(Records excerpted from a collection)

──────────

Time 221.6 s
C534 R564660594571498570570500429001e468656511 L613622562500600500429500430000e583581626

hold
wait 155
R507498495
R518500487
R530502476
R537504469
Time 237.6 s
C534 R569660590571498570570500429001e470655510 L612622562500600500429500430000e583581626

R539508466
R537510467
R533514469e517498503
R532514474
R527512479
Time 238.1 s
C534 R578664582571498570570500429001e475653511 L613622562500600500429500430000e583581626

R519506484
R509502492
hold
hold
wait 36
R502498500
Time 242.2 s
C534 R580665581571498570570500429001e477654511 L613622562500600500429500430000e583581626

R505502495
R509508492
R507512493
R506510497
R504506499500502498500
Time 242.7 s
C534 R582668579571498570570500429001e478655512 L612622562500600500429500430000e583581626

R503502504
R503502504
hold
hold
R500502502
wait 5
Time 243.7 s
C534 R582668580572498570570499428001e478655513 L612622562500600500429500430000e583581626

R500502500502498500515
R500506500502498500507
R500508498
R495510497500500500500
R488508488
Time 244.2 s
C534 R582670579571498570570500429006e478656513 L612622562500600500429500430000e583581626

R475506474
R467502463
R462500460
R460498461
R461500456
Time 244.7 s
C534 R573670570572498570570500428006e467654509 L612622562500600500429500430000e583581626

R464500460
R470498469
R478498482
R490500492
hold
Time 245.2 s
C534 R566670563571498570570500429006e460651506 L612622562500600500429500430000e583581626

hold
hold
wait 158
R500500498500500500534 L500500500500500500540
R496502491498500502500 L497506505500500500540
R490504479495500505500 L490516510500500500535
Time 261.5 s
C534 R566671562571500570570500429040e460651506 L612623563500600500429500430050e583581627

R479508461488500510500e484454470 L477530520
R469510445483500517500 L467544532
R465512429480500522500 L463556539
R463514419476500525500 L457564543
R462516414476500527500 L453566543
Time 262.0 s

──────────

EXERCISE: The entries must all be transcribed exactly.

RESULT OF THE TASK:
Time 221.6 s
C534 R564660594571498570570500429001e468656511 L613622562500600500429500430000e583581626

hold
wait 155
R507498495
R518500487
R530502476
R537504469
Time 237.6 s
C534 R569660590571498570570500429001e470655510 L612622562500600500429500430000e583581626

R539508466
R537510467
R533514469e517498503
R532514474
R527512479
Time 238.1 s
C534 R578664582571498570570500429001e475653511 L613622562500600500429500430000e583581626

R519506484
R509502492
hold
hold
wait 36
R502498500
Time 242.2 s
C534 R580665581571498570570500429001e477654511 L613622562500600500429500430000e583581626

R505502495
R509508492
R507512493
R506510497
R504506499500502498500
Time 242.7 s
C534 R582668579571498570570500429001e478655512 L612622562500600500429500430000e583581626

R503502504
R503502504
hold
hold
R500502502
wait 5
Time 243.7 s
C534 R582668580572498570570499428001e478655513 L612622562500600500429500430000e583581626

R500502500502498500515
R500506500502498500507
R500508498
R495510497500500500500
R488508488
Time 244.2 s
C534 R582670579571498570570500429006e478656513 L612622562500600500429500430000e583581626

R475506474
R467502463
R462500460
R460498461
R461500456
Time 244.7 s
C534 R573670570572498570570500428006e467654509 L612622562500600500429500430000e583581626

R464500460
R470498469
R478498482
R490500492
hold
Time 245.2 s
C534 R566670563571498570570500429006e460651506 L612622562500600500429500430000e583581626

hold
hold
wait 158
R500500498500500500534 L500500500500500500540
R496502491498500502500 L497506505500500500540
R490504479495500505500 L490516510500500500535
Time 261.5 s
C534 R566671562571500570570500429040e460651506 L612623563500600500429500430050e583581627

R479508461488500510500e484454470 L477530520
R469510445483500517500 L467544532
R465512429480500522500 L463556539
R463514419476500525500 L457564543
R462516414476500527500 L453566543
Time 262.0 s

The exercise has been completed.